One day in 1785 a messenger came to Whitley's Fort with the tidings that Indians had captured a mother and her babe, after killing three older children. Mr. Whitley was not at home, but Mrs. Whitley sent for him. In the meantime she collected a company of twenty rescuers. On his return Whitley placed himself at their head, pursued the Indians, and rescued the prisoners.

The title Colonel was given to Whitley in 1794, when he commanded the Nickerjack expedition against the Tennessee Indians, who had been conducting foraging expeditions into Kentucky. The march was conducted with such secrecy and despatch that the enemy were taken by surprise, and were completely routed.

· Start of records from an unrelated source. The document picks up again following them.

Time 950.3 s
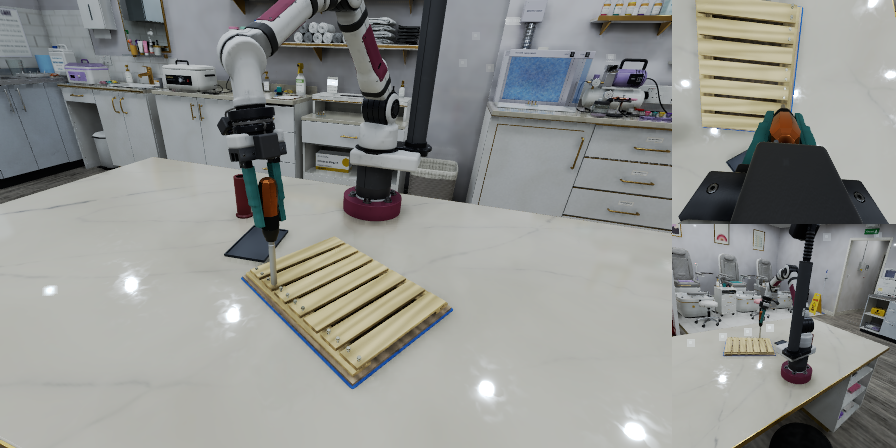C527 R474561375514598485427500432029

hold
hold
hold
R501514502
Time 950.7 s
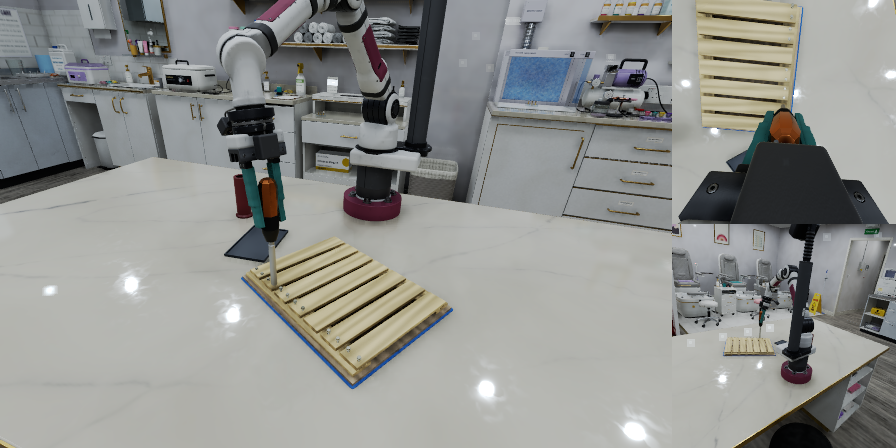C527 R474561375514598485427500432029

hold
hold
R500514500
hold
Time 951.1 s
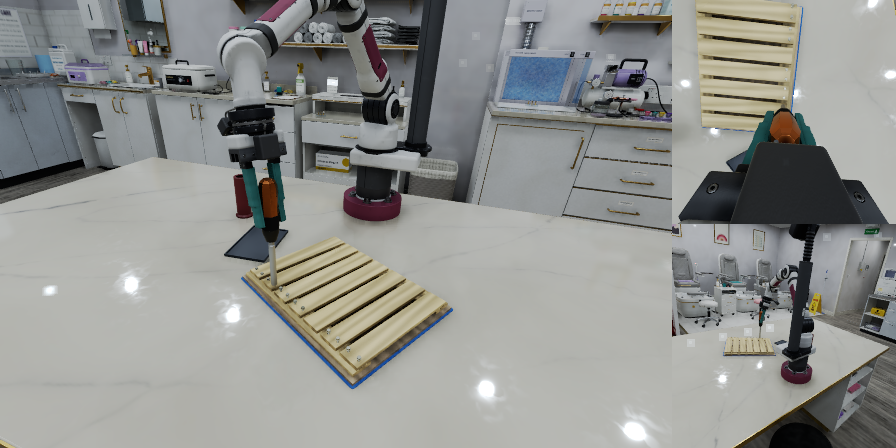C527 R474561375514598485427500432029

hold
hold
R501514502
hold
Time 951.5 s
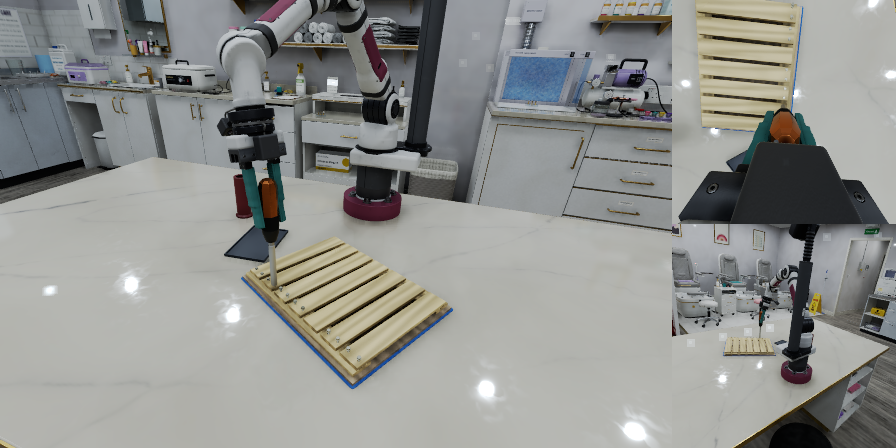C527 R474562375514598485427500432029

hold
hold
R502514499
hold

The last of his campaigns took place in Canada against the British, French, and Indians in 1813. Many claim that before he received his mortal wound in the battle of the Thames, he fired the shot that killed Tecumseh, the chief who had given so much trouble to the settlers of Kentucky and Indiana. Others say that the shot was fired by a Colonel Johnson.

The body of the Indian fighter rests in an unknown grave hundreds of miles from the territory he helped to wrest from the Indians, but the brick house he built near Crab Orchard is still one of the historic buildings of Kentucky.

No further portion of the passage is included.